Prove/Disprove $\displaystyle \sum_{i=1}^{p-1} (i!)^2 \not\equiv 0 (\text{mod } p)$.
While I was trying this problem, I had to show that $\displaystyle p \not\Bigg|\sum_{i=1}^{p-1} (i!)^2$. So I tried to solve this but failed. Here's my attempt.

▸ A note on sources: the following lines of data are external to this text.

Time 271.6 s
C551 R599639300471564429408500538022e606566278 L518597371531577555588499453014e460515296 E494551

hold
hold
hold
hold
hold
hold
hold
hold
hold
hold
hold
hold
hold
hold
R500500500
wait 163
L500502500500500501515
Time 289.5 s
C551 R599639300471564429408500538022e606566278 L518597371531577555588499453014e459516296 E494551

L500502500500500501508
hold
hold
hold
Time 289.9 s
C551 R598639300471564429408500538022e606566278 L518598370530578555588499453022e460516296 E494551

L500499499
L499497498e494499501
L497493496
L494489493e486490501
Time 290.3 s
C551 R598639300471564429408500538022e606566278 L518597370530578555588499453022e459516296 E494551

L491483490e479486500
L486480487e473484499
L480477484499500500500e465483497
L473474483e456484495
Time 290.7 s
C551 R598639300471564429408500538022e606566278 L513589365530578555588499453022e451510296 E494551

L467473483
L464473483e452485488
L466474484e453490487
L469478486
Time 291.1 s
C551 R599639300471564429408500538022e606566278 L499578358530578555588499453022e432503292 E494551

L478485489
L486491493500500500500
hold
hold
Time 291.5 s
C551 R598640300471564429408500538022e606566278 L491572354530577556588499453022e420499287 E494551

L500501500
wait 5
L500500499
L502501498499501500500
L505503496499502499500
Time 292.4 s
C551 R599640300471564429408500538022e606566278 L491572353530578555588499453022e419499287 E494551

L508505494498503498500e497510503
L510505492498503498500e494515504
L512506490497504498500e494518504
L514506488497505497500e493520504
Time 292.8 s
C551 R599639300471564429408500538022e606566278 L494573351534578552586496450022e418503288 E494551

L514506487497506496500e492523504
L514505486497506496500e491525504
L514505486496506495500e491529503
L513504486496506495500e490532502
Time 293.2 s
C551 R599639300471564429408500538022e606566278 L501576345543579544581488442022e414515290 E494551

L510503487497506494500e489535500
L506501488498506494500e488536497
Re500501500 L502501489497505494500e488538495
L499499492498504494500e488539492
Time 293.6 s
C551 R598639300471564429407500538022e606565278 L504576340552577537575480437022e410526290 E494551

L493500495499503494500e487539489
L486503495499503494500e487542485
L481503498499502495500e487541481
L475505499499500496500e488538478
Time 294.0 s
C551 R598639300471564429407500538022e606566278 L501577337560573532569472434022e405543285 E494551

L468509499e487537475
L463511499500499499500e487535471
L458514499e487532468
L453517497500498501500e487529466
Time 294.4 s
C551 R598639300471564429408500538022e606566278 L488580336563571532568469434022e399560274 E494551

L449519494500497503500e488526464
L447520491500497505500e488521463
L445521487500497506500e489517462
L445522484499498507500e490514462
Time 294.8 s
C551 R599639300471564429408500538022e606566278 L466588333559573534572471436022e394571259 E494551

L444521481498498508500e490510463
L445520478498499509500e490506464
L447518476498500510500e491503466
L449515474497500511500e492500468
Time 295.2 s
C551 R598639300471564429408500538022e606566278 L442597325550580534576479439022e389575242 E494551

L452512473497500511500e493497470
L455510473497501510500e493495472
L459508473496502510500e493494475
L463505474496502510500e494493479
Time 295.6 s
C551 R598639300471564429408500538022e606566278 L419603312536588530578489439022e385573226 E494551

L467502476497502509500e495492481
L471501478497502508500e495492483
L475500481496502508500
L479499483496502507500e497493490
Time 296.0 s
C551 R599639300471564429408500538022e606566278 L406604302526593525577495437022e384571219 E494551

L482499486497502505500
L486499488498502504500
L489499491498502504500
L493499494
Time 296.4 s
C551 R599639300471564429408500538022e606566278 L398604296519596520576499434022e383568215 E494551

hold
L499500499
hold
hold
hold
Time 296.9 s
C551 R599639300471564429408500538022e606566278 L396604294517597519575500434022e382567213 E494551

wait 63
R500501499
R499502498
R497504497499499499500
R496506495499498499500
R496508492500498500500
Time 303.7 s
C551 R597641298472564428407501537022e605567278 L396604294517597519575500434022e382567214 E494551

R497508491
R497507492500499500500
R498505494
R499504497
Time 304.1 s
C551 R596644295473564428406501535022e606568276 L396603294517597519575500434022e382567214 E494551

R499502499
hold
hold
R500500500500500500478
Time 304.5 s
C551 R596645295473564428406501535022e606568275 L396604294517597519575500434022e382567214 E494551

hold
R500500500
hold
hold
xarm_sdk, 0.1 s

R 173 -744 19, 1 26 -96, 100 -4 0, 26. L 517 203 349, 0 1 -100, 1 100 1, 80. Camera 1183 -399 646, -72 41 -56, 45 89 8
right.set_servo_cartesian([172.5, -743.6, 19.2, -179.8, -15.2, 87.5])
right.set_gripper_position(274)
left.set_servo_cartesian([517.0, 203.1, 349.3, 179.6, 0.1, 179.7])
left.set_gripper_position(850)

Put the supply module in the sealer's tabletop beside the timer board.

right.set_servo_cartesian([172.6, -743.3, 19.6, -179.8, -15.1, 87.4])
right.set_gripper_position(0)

\begin{align} & \text{Approach 1. What's }[i!(p-1-i)!]^2 \text{ mod } p?\\ \ \\ & \text{Note. } {p-1 \choose i}^2 \equiv 1 (\text{mod } p). \\ \Rightarrow \; & \left[ \frac {(p-1)!} {i!(p-1-i)!} \right]^2 \equiv 1 (\text{mod }p). \\ & \text{By Wilson's theorem, } (p-1)! \equiv -1 (\text{mod } p). \\ \therefore \; & \left[i!(p-1-i)!\right]^2 \equiv 1 (\text{mod } p). \\ \ \\ & \text{Approach 2. How can } 2\sum_{i=1}^{p-1} (i!)^2 \text{ change its form?} \\ &2\sum_{i=1}^{p-1} (i!)^2 = \sum_{i=1}^{p-1} \left\{(i!)^2+[(p-i)!]^2\right\}\\ & = \sum_{i=1}^{p-1} \left\{ [i!+(p-i)!]^2 -2\cdot i!(p-i)!\right\} \end{align}
Uh... Any tips?